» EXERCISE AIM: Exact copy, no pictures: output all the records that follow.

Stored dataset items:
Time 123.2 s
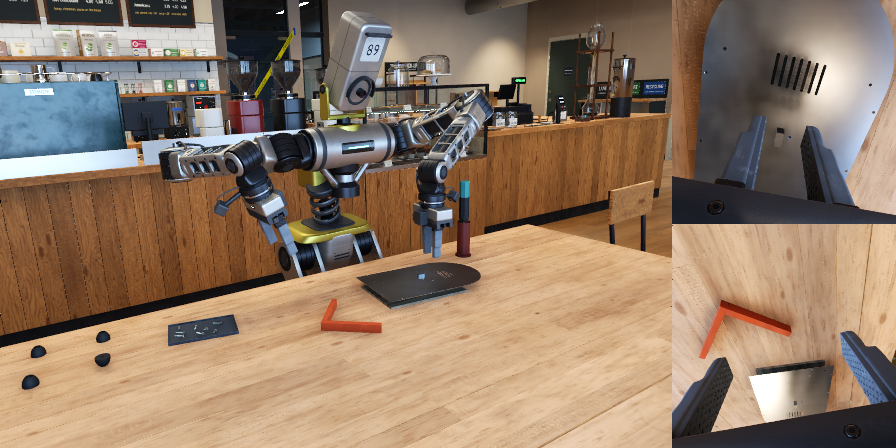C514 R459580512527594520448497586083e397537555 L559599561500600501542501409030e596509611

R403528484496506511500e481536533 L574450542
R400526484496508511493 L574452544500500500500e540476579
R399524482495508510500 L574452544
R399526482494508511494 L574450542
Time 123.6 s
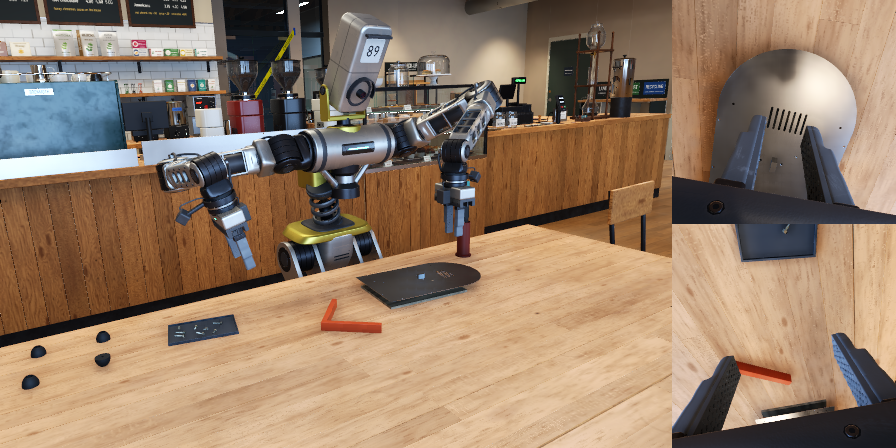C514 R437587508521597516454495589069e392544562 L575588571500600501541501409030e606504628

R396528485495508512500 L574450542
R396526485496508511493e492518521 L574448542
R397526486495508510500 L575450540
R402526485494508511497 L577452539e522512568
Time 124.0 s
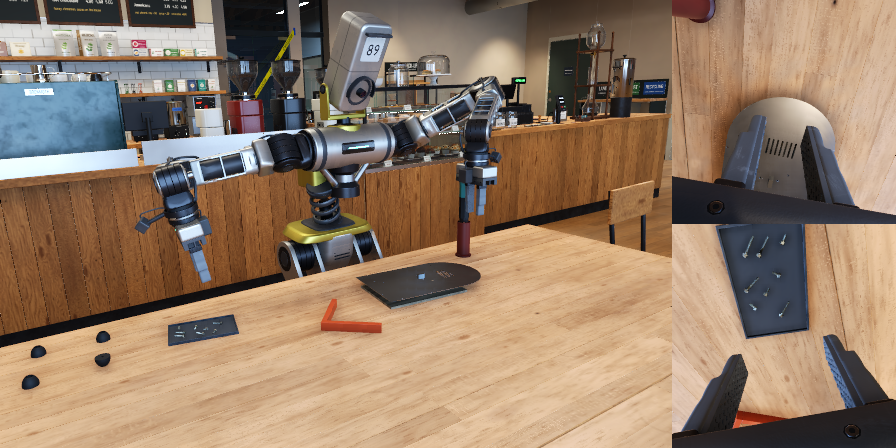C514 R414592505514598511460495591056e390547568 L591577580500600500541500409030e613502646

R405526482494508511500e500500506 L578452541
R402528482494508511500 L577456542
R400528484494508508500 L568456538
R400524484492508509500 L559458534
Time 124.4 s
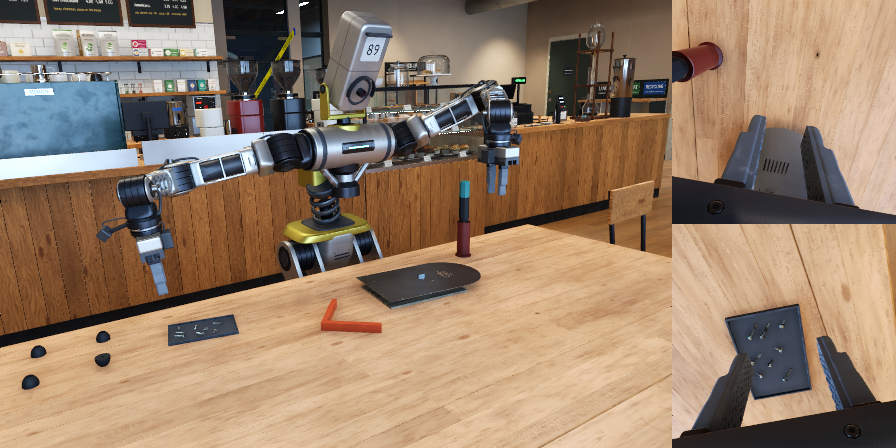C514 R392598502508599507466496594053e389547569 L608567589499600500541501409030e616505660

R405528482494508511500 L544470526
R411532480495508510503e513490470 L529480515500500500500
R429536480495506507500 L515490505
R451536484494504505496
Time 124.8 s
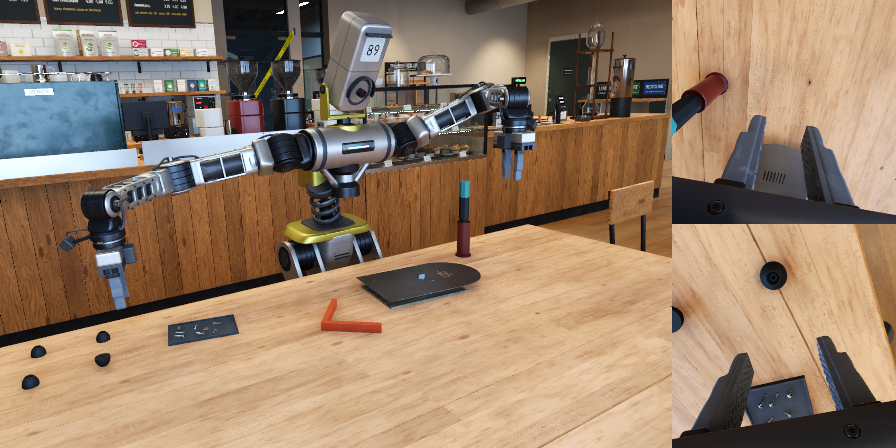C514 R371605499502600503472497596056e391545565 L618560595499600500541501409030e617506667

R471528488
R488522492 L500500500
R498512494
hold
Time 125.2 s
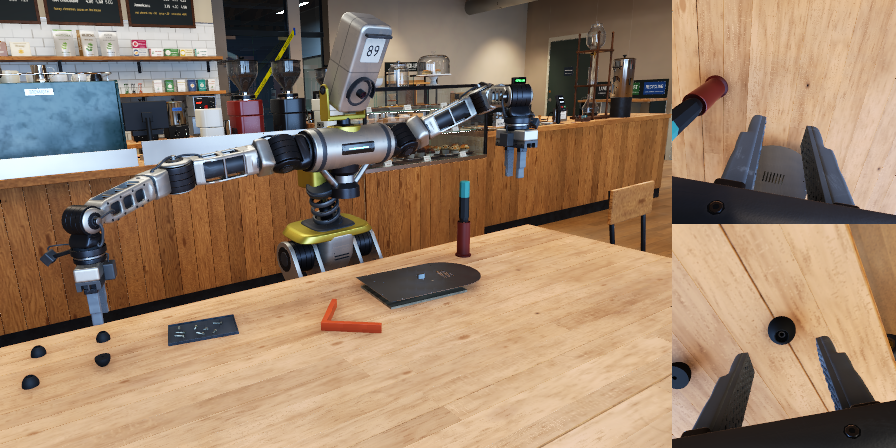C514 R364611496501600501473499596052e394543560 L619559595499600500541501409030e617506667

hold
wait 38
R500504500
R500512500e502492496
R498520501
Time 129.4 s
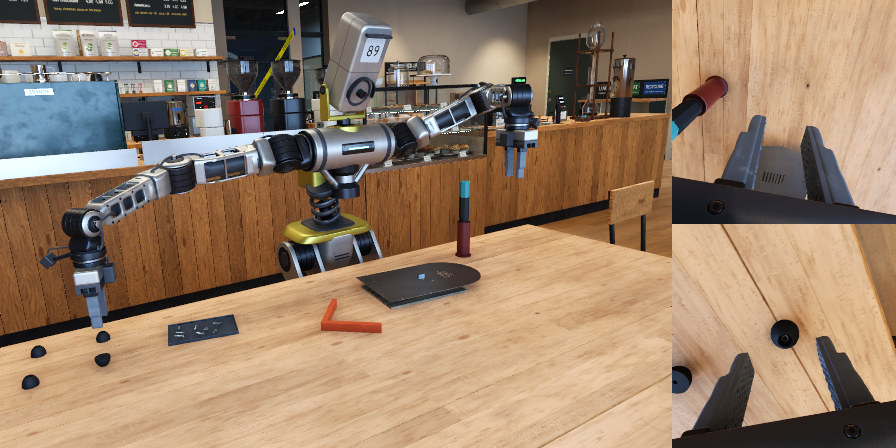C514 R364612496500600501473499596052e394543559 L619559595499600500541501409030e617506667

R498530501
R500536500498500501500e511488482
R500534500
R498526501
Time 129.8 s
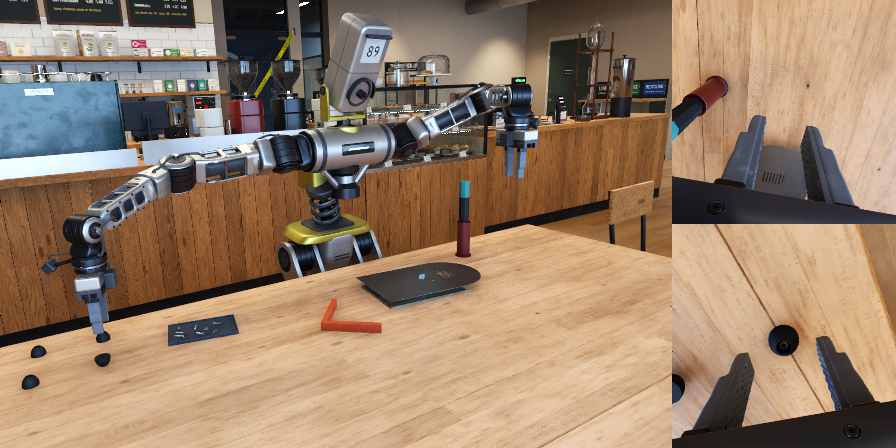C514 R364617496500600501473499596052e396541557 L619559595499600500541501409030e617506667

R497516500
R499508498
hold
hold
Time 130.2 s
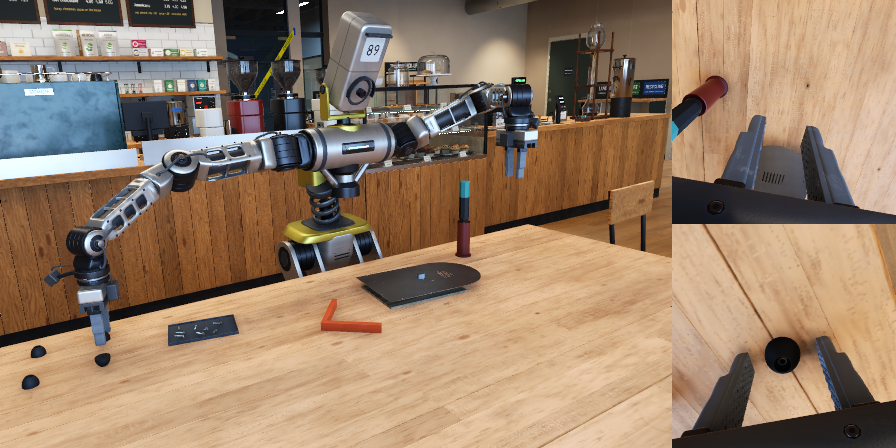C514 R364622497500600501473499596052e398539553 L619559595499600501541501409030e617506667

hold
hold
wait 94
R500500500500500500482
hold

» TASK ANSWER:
Time 123.2 s
C514 R459580512527594520448497586083e397537555 L559599561500600501542501409030e596509611

R403528484496506511500e481536533 L574450542
R400526484496508511493 L574452544500500500500e540476579
R399524482495508510500 L574452544
R399526482494508511494 L574450542
Time 123.6 s
C514 R437587508521597516454495589069e392544562 L575588571500600501541501409030e606504628

R396528485495508512500 L574450542
R396526485496508511493e492518521 L574448542
R397526486495508510500 L575450540
R402526485494508511497 L577452539e522512568
Time 124.0 s
C514 R414592505514598511460495591056e390547568 L591577580500600500541500409030e613502646

R405526482494508511500e500500506 L578452541
R402528482494508511500 L577456542
R400528484494508508500 L568456538
R400524484492508509500 L559458534
Time 124.4 s
C514 R392598502508599507466496594053e389547569 L608567589499600500541501409030e616505660

R405528482494508511500 L544470526
R411532480495508510503e513490470 L529480515500500500500
R429536480495506507500 L515490505
R451536484494504505496
Time 124.8 s
C514 R371605499502600503472497596056e391545565 L618560595499600500541501409030e617506667

R471528488
R488522492 L500500500
R498512494
hold
Time 125.2 s
C514 R364611496501600501473499596052e394543560 L619559595499600500541501409030e617506667

hold
wait 38
R500504500
R500512500e502492496
R498520501
Time 129.4 s
C514 R364612496500600501473499596052e394543559 L619559595499600500541501409030e617506667

R498530501
R500536500498500501500e511488482
R500534500
R498526501
Time 129.8 s
C514 R364617496500600501473499596052e396541557 L619559595499600500541501409030e617506667

R497516500
R499508498
hold
hold
Time 130.2 s
C514 R364622497500600501473499596052e398539553 L619559595499600501541501409030e617506667

hold
hold
wait 94
R500500500500500500482
hold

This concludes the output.